Arcs and timing are key here, as it will help a lot if everything doesn’t stop on the same frame, and you nearly always must have nice arcs on the wrists, head, hips, etc.
2. Keep the eyes alive.
As long as the eyes are alive, you can darn near completely freeze the body and still have a chance at keeping the audience feeling like your character exists, so pay special attention to the eyes during any moving hold! Put some time into working out eye poses that really communicate his intentions, emotions, and thought process—and choose your blinks carefully and for specific reasons.
3. Ease in!
Having a character slam to a complete stop is always going to look phony-baloney.

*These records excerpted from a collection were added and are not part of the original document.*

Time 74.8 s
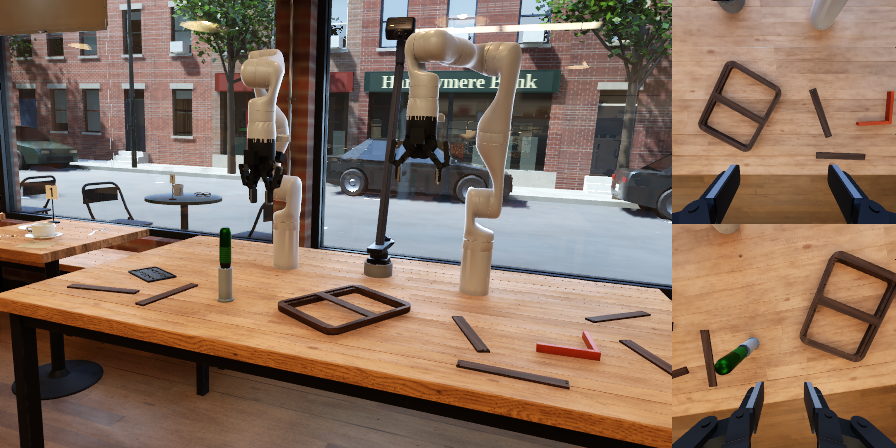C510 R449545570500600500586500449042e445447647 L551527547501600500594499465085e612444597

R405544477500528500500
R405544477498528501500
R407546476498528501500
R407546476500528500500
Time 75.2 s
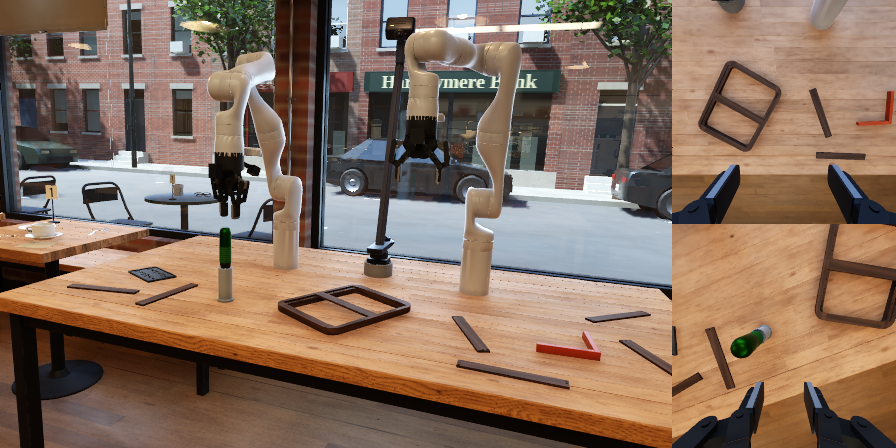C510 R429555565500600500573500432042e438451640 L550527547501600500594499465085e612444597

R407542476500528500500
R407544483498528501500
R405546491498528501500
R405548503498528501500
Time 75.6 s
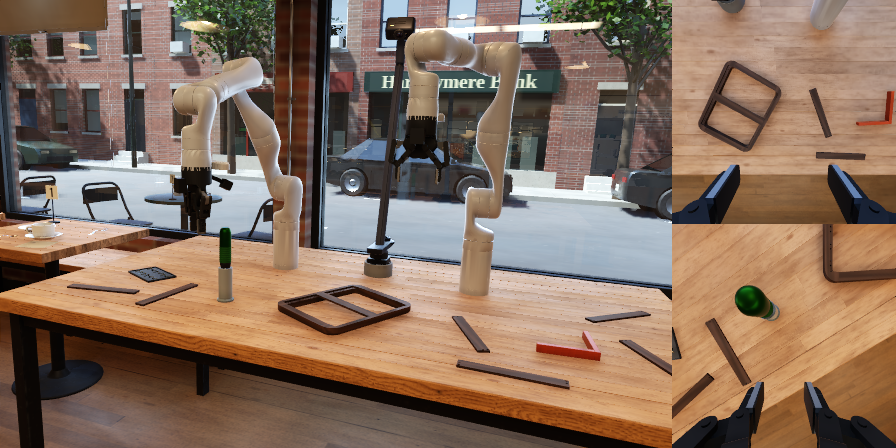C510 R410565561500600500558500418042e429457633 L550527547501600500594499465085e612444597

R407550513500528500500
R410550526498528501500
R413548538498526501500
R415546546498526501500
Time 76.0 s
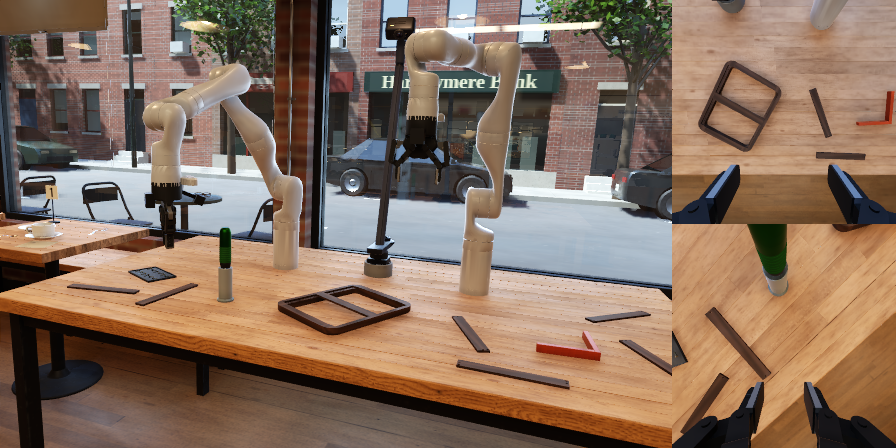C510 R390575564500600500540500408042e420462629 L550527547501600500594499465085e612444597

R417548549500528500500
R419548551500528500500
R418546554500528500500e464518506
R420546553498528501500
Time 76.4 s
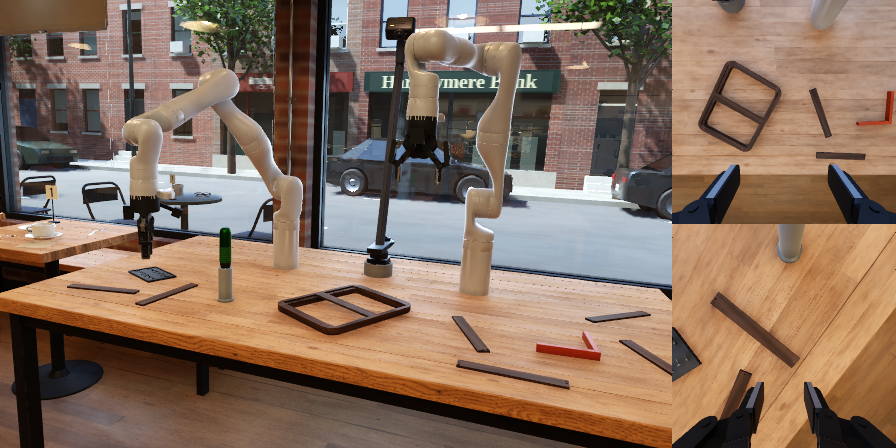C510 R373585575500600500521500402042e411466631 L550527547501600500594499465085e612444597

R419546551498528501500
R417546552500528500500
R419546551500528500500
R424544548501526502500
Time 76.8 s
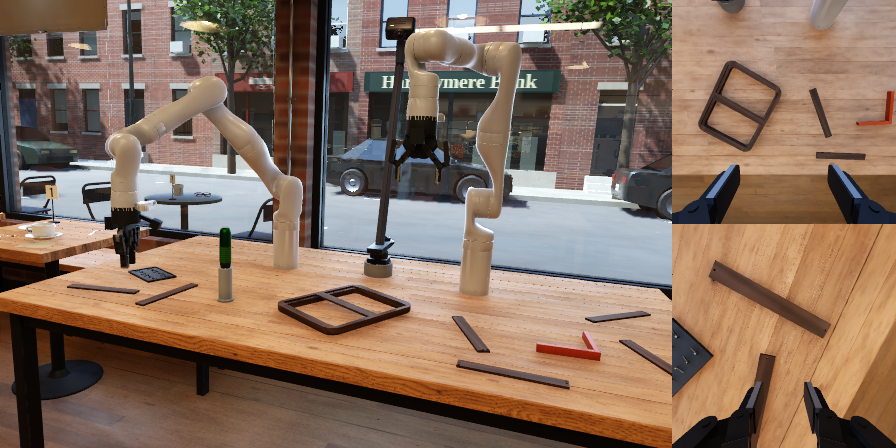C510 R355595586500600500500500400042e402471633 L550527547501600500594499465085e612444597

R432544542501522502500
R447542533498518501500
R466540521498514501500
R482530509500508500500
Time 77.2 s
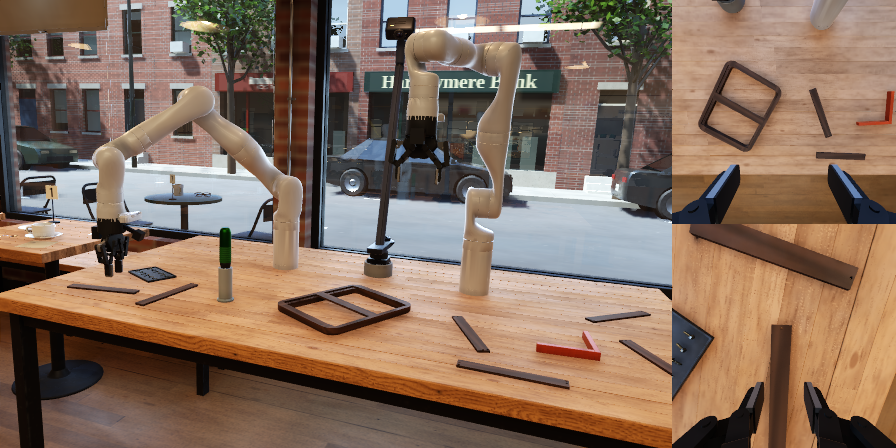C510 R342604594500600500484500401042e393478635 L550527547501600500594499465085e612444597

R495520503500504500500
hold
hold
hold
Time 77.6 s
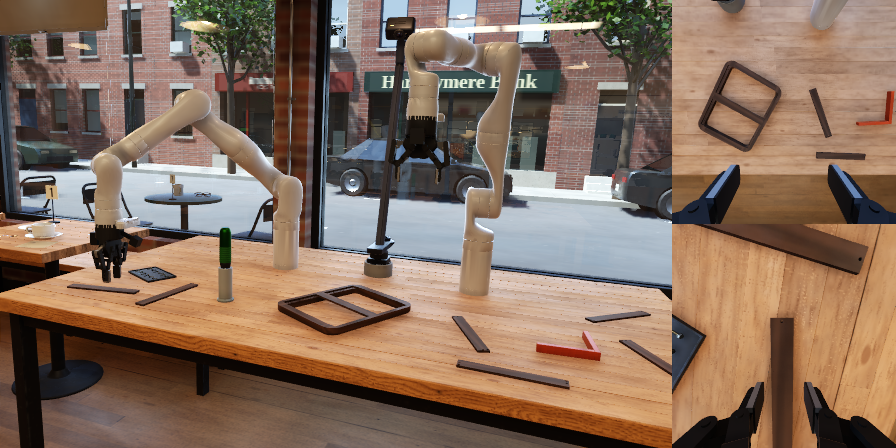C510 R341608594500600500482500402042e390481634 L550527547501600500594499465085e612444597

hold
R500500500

There are certainly times when the style demands this sort of thing (Warner Brothers springs to mind), and if the style allows for characters to completely freeze, you can use this for great comedic or dramatic effect. However, most of us won’t be able to just have our characters freeze all the time, and when our guy pulls out his flowers, we’ll need to keep him alive, thus the moving hold.
Well, in order to pull off a moving hold, you need to ease into it, at least a little bit. You have to make sure your character doesn’t feel like he just hit an invisible wall or something, which is far too common on the demo reels I see.

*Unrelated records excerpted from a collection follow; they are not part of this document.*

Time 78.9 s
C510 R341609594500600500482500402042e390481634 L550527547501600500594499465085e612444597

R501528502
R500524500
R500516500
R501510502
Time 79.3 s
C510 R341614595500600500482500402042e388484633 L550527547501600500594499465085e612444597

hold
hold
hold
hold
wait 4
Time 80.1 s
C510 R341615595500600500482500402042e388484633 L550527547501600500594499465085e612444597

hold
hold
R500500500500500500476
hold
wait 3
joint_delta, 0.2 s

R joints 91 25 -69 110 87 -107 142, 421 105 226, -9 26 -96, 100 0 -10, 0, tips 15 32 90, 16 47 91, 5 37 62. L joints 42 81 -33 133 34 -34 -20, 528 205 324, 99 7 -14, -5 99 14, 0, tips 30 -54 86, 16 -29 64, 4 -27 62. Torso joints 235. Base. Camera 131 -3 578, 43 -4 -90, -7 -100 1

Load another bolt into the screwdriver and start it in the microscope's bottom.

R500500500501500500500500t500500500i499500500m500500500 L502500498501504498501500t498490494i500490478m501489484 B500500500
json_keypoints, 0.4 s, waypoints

While you will use the concept of ease-in on any moving hold, there are two basic types of moving holds, in a sense. The overshoot hold, where you zip past your destination and then quickly recover back into your intended pose, and then there’s the long ease-in pose, which is basically just a long slow subtle ease into your key pose.
In either case, once you’ve arrived at your key pose, you will need to keep that sucker alive, right?! As I said, eye animation will help. Overlapping animation on the limbs will help a lot as well. However, a great trick is also:
4. Ambient motion
I want to stress that this isn’t “random motion,” but it is really subtle ambient movement you can put onto your characters. It can be tiny chest rotations that feel, even subconsciously, like breaths. It can be small readjustments in the head, or a slight shifting of the weight in the hips (and the chain of events that follows). It can be secondary animation, such as a sniff or fingers subtly rubbing against each other.
In any of these cases, you’re basically adding in some subtle complexity that will work wonders as far as helping your character feel truly alive.
I hope this stuff was helpful! Keep animating, and as always, have FUN!